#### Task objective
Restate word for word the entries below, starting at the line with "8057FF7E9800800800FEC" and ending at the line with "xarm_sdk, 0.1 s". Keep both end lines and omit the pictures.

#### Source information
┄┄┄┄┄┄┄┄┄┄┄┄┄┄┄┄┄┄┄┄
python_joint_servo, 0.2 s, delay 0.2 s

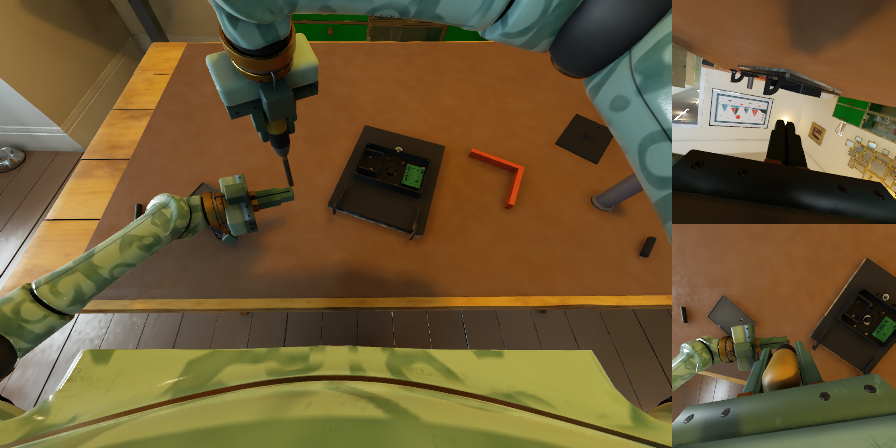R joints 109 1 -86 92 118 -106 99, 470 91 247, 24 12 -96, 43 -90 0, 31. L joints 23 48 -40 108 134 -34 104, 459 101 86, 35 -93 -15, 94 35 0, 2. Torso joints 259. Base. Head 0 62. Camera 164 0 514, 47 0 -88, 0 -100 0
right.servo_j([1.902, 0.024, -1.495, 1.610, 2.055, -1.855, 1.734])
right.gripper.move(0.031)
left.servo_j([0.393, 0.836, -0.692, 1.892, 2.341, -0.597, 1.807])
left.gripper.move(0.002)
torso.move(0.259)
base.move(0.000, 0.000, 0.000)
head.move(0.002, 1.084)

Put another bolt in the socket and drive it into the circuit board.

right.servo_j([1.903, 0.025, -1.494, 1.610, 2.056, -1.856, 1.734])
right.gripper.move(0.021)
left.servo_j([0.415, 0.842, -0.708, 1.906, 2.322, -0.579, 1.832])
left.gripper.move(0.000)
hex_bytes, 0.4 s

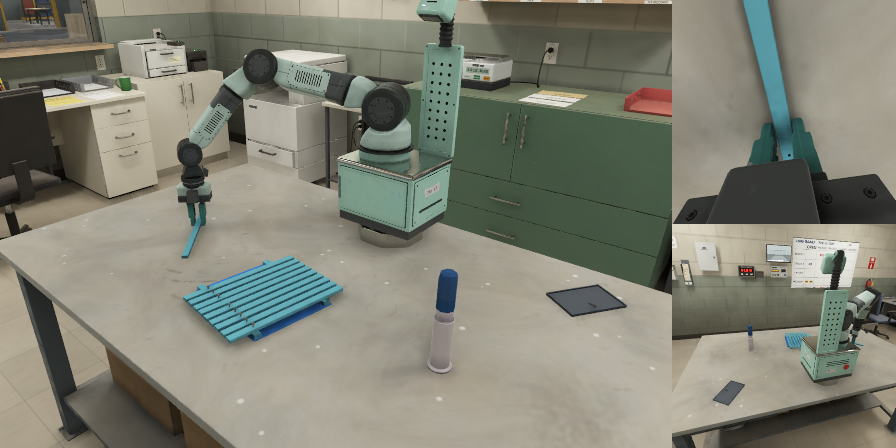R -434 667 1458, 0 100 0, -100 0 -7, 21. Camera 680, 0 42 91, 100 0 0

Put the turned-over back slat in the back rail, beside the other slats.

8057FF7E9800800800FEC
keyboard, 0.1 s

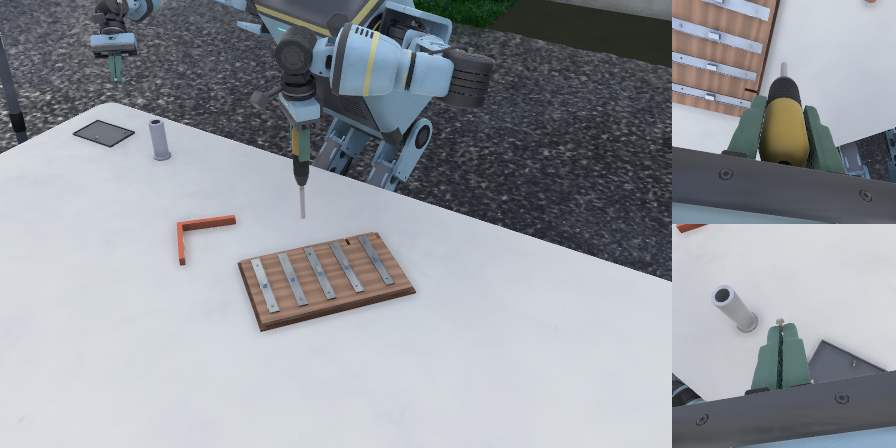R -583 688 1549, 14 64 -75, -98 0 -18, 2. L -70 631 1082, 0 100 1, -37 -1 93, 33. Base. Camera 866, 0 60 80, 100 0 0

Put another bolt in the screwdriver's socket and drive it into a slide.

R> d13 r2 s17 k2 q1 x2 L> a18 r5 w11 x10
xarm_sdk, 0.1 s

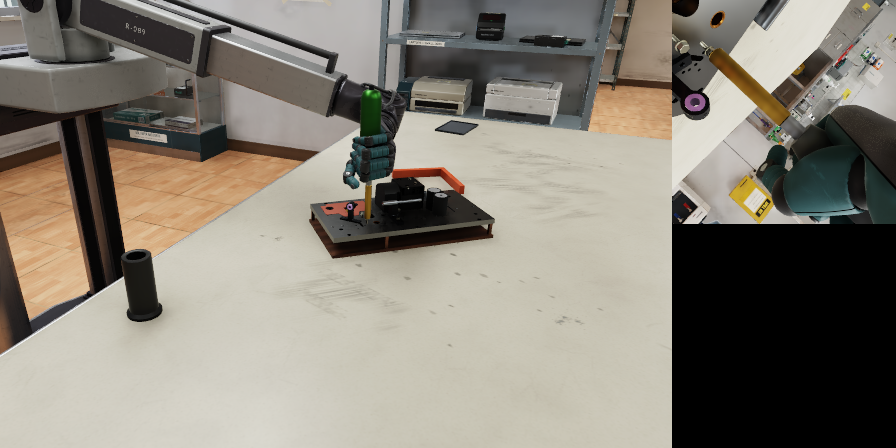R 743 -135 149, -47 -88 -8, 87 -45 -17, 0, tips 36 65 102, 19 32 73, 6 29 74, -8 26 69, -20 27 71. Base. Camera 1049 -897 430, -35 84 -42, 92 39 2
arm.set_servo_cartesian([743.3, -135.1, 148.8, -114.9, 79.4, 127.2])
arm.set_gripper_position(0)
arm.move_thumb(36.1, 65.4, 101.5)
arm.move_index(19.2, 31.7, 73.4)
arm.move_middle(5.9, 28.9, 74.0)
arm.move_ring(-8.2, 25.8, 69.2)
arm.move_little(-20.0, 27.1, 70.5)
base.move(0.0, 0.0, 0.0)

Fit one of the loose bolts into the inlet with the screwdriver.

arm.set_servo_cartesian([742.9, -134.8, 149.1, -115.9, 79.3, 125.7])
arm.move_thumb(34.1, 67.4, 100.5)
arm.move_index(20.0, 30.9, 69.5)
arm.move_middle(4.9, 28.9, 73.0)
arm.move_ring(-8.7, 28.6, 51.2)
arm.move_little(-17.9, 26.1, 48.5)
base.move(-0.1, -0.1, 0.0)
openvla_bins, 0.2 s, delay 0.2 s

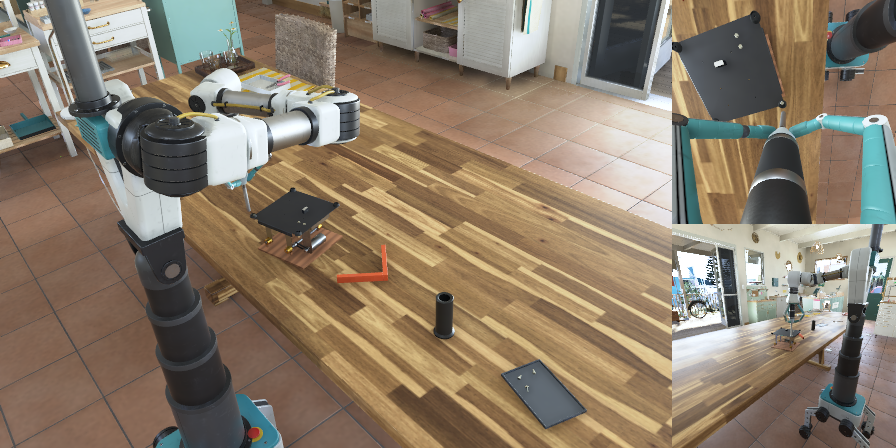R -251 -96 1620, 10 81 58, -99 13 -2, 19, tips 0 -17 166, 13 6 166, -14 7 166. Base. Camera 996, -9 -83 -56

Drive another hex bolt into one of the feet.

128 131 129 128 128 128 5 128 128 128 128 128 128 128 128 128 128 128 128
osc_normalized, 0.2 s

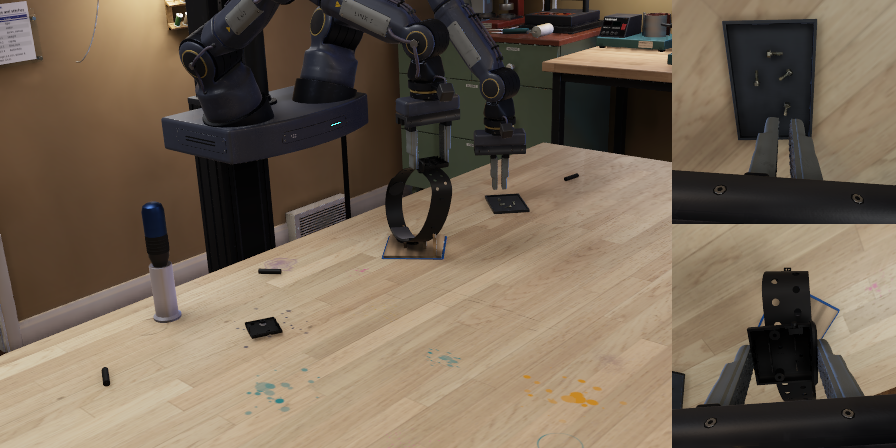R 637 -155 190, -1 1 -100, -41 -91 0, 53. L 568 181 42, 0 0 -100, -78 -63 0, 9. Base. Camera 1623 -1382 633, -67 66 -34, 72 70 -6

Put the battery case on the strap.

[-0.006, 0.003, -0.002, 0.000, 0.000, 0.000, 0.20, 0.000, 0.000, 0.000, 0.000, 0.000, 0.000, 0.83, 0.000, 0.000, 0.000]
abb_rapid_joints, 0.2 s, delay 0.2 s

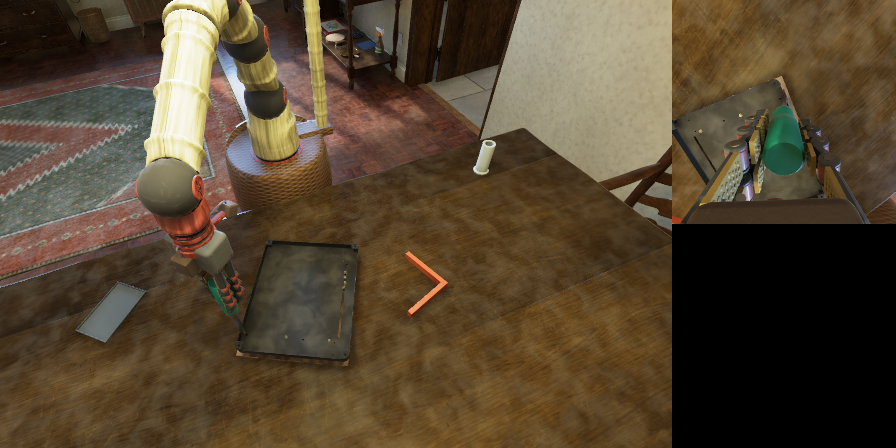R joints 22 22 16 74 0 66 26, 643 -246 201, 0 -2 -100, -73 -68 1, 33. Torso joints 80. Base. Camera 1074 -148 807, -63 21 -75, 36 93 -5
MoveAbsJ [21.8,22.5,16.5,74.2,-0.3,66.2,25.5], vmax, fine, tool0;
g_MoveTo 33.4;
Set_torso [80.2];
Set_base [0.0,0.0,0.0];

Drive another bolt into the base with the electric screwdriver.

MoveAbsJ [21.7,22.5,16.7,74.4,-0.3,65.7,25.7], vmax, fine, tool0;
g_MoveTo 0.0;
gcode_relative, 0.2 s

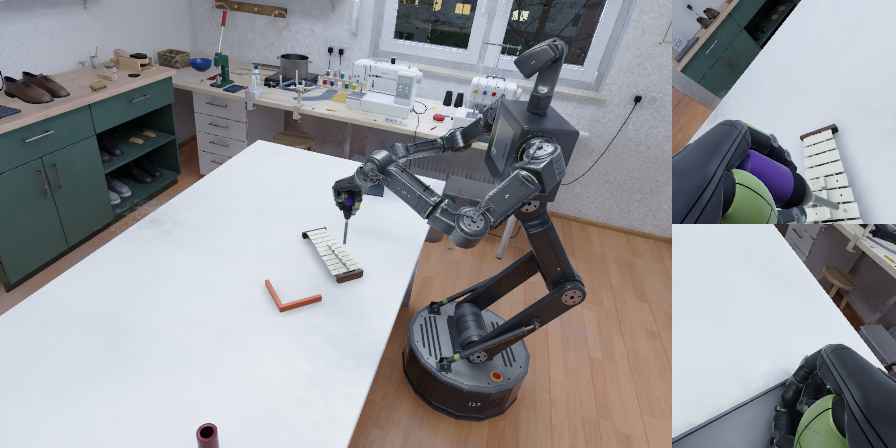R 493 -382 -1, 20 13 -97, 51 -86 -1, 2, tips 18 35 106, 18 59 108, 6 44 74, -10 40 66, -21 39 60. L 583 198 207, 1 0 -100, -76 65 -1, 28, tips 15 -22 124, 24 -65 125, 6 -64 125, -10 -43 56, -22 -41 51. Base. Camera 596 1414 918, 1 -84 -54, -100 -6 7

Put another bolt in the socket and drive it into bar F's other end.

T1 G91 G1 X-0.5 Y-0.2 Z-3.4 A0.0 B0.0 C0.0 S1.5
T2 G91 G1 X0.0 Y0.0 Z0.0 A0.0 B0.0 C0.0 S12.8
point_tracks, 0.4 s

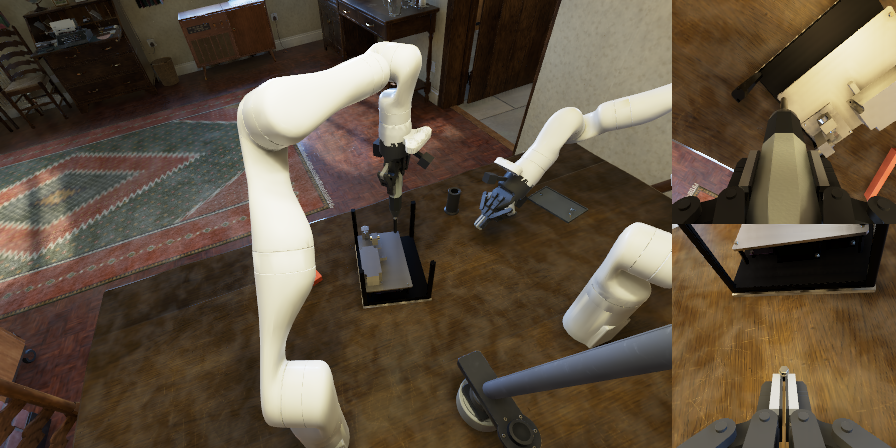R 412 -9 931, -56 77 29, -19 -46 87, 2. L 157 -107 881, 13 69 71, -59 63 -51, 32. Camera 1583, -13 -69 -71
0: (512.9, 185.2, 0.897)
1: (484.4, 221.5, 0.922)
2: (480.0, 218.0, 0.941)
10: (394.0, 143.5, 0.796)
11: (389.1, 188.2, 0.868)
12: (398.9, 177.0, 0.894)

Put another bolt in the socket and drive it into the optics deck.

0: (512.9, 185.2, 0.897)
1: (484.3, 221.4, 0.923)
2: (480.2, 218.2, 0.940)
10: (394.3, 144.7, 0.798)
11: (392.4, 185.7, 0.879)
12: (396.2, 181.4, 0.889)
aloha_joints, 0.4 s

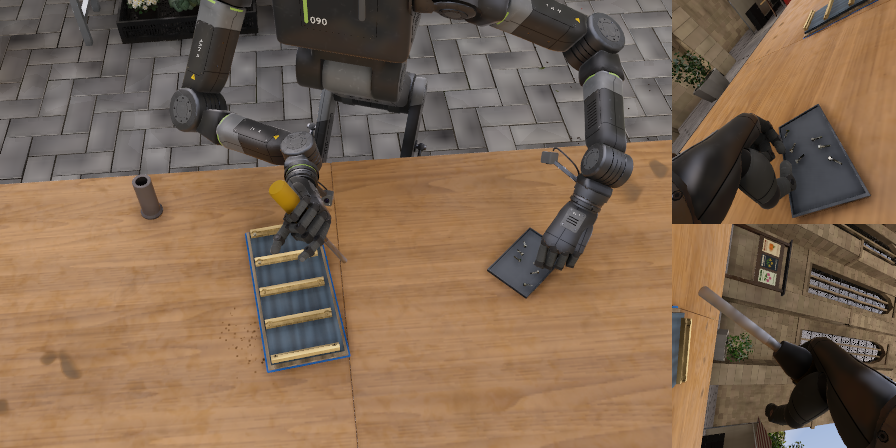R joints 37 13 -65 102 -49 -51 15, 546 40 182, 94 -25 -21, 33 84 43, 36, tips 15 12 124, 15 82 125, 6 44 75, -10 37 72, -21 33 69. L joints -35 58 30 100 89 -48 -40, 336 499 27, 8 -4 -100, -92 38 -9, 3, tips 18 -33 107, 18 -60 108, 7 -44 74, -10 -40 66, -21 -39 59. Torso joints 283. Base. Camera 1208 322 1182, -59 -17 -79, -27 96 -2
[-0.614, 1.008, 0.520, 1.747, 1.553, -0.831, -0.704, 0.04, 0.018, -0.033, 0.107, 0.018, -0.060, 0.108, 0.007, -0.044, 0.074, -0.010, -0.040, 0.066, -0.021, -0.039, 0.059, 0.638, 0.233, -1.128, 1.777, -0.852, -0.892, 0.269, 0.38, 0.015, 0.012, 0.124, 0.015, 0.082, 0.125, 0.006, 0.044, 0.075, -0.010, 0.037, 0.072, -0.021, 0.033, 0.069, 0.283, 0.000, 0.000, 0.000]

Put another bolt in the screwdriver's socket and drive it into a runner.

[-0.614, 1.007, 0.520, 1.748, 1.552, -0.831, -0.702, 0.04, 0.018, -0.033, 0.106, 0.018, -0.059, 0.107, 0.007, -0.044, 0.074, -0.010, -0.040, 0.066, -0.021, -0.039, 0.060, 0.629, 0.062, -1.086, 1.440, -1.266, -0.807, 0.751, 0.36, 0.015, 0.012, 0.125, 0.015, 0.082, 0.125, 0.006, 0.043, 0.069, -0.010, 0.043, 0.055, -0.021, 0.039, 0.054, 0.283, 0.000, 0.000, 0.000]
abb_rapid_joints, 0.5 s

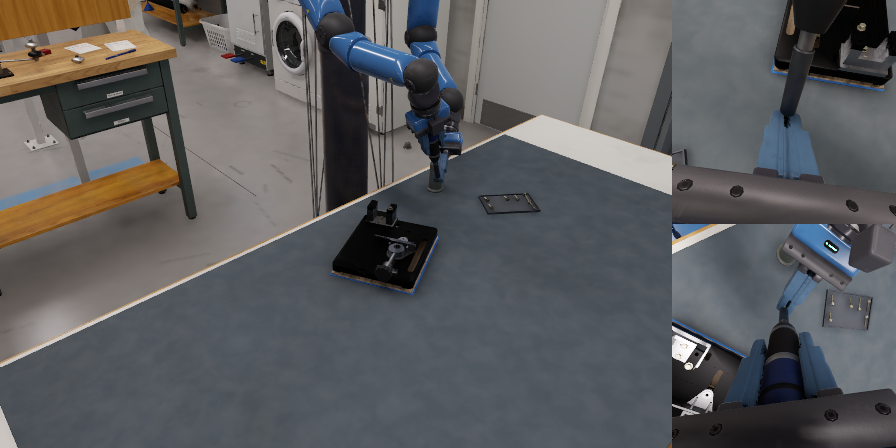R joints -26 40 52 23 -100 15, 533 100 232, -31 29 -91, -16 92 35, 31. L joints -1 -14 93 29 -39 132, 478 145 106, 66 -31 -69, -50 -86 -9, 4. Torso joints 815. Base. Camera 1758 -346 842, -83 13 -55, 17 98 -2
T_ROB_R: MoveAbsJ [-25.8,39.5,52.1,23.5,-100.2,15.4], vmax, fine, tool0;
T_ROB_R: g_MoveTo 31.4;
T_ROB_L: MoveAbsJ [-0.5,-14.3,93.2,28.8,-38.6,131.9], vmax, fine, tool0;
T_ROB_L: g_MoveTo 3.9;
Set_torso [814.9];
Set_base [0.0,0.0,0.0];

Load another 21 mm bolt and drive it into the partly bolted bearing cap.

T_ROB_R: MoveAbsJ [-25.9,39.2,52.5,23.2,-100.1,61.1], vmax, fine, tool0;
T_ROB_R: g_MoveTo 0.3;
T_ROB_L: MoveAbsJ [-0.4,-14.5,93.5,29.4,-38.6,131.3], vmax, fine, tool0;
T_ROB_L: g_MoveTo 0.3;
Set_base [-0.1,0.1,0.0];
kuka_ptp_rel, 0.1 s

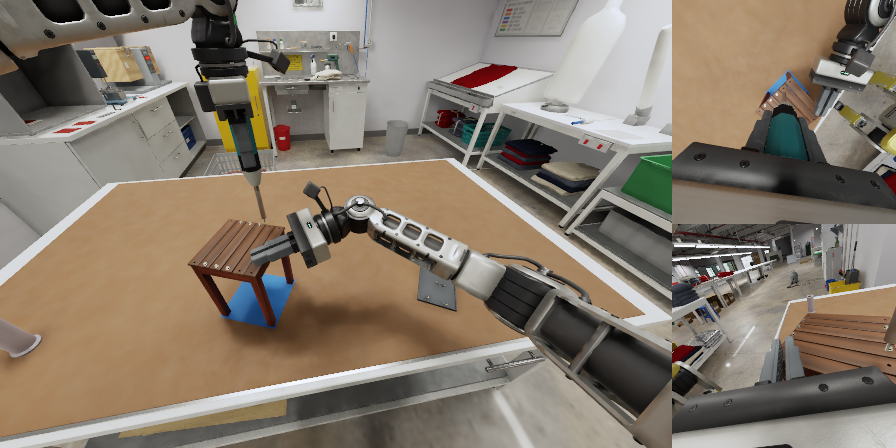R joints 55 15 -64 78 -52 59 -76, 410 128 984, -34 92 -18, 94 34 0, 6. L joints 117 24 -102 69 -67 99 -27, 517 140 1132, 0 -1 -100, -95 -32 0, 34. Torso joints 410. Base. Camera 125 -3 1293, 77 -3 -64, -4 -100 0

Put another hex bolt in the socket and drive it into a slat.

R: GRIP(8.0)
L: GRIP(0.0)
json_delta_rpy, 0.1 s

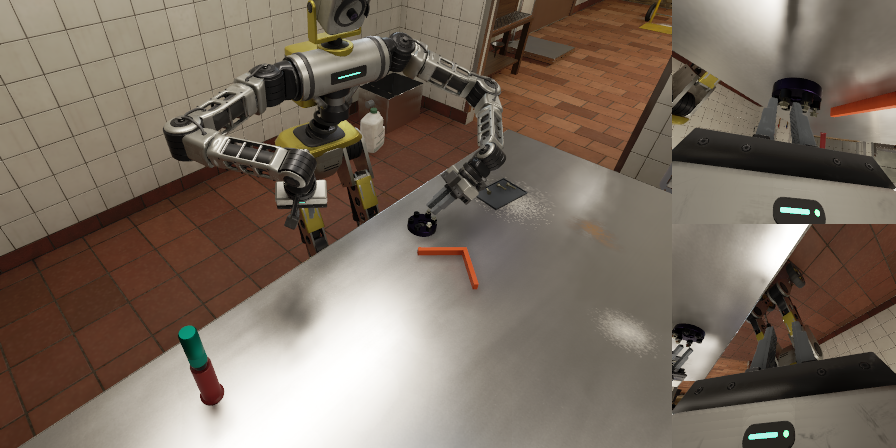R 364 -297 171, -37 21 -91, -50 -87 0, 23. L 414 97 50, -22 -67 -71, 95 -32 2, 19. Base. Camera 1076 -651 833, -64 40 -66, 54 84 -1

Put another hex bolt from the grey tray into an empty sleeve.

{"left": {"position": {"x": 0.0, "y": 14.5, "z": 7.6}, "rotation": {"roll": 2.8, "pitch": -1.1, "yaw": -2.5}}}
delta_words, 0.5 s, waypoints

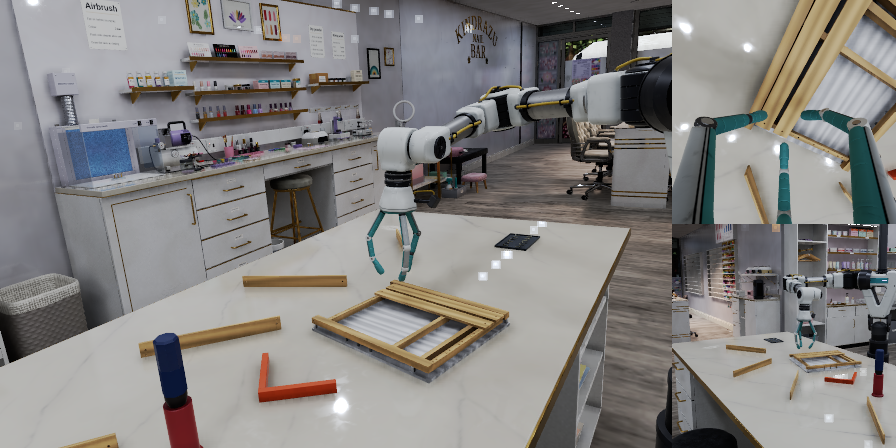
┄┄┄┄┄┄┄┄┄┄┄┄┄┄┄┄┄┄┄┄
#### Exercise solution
8057FF7E9800800800FEC
keyboard, 0.1 s

R -583 688 1549, 14 64 -75, -98 0 -18, 2. L -70 631 1082, 0 100 1, -37 -1 93, 33. Base. Camera 866, 0 60 80, 100 0 0

Put another bolt in the screwdriver's socket and drive it into a slide.

R> d13 r2 s17 k2 q1 x2 L> a18 r5 w11 x10
xarm_sdk, 0.1 s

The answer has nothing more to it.